The PM's edit, end-to-end

The PM hand-edits unit-03-billing-policy.md and types into the chat: "I tightened the criteria. Take it from here." The next tick:

The pre-tick drift gate compares the file's current SHA against the baseline in state.json. Mismatch. The engine emits manual_change_assessment with the unified diff and a unique tick_id so the agent's classification can't race. The agent reads the diff. The PM's edit added two completion criteria; the existing criteria are unchanged. Not a regenerate signal — the criteria are tighter, not different. The agent calls haiku_classify_drift with outcome: "inline-fix" and a one-line rationale. The validator atomically writes a DA-NN.json assessment record, updates the baseline, and clears the dispatch. The unit's hat sees the updated spec the next time it loads.

No regeneration. No fight. The action log records the PM edited the file, the agent classified it, the baseline updated. Everything's on the record.

A different scenario: the designer drops fourteen PNGs into stages/design/artifacts/. The drift gate notices fourteen new files, fires the assessment with change_kind: "added" and is_binary: true. Text files come with a unified diff. Opaque binaries — fonts, archives, PDFs — get the SHA pair as the receipt and nothing else, because there's nothing else to render. Images sit between the two. The SHA pair tells the engine what happened, but the useful diff for an image is visual: before-and-after thumbnails, side-by-side, on the assessment screen. Designs land as PNGs more often than they land as Markdown, and "look at this" is the diff that matters. The engine today treats every binary the same — image-aware drift is the next iteration, and the SPA already renders uploaded mockups through MockupEmbeds (packages/haiku-ui/src/pages/review/shared/MockupEmbeds.tsx), the component path the drift surface will reuse. The agent classifies the additions as ignore — designer-provided artifacts, accepted as canonical. Next time /haiku:revisit design runs, the elaborate phase sees the PNGs as inputs, not as work to redo.

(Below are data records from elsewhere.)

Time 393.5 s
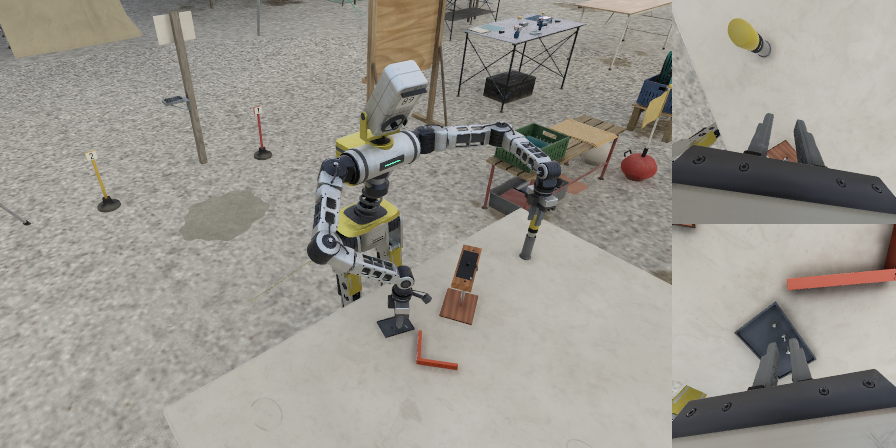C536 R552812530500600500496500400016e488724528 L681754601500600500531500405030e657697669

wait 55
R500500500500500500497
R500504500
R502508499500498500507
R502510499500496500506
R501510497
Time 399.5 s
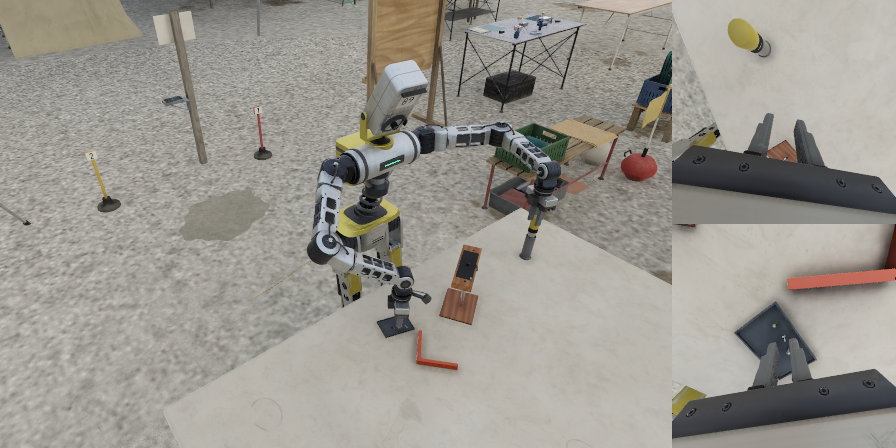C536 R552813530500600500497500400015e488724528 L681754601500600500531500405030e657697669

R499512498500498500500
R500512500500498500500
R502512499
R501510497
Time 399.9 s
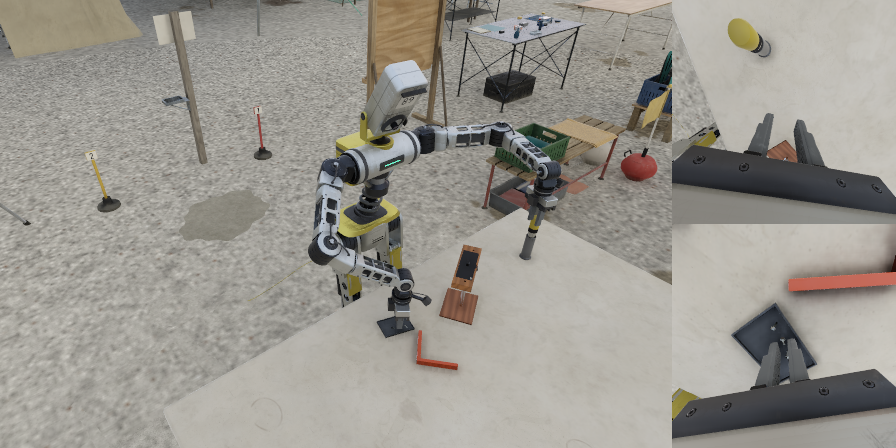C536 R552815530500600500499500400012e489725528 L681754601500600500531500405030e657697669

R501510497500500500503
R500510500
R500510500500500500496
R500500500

The intent dir is a workshop. The drift gate is the receipt every craftsperson hands in at the end of their shift. The action log is the ledger. The compensating control is observation, not permission.

What the user actually does

Nothing different. You drop files. You edit specs. You uploaded a brand kit through the SPA. You typed into the chat. You ran vim.

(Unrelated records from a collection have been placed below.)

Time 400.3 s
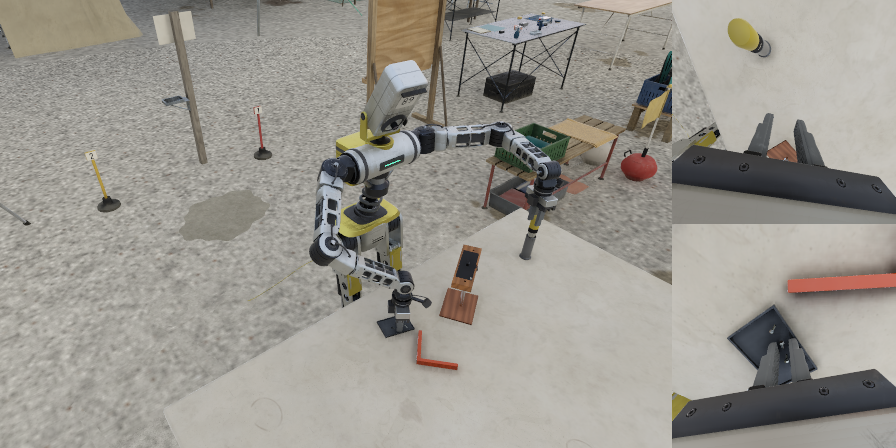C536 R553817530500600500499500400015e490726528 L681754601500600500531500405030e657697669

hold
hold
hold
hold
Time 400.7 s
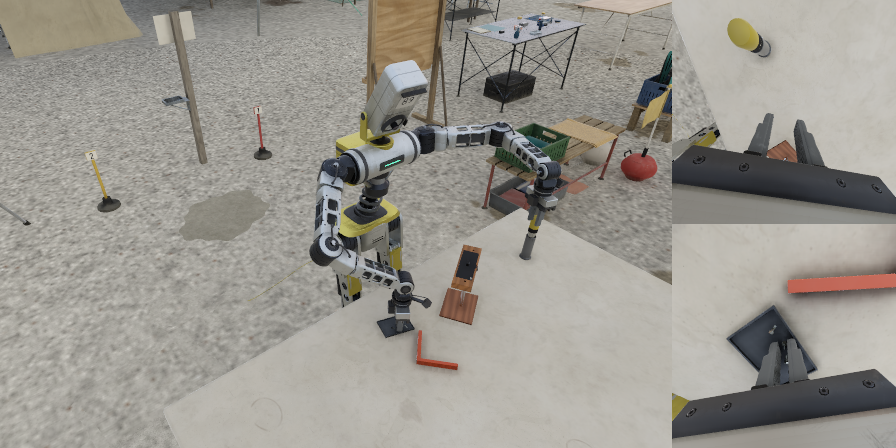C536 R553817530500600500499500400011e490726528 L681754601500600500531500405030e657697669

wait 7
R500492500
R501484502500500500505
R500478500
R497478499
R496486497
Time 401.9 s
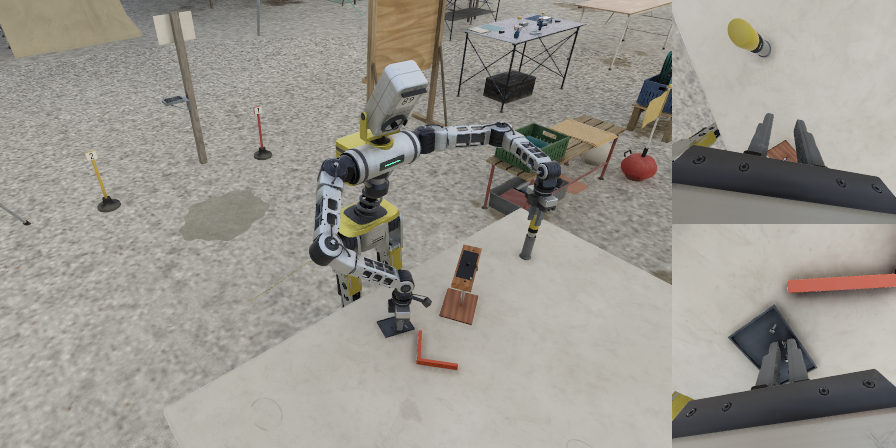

The workflow notices. It asks the agent to triage. The triage takes two seconds. Your edits stay. The pipeline integrates. The audit log records who did what.

What changed is that the file you just edited is no longer either a black hole or a footgun. It's a write the system saw, classified, and absorbed. Try it on a stage where you've been hand-tuning specs and watch the next haiku_run_next ask "this changed; is it canonical?" and accept your one-word answer. The intent dir was a sandbox. Now it's a workshop.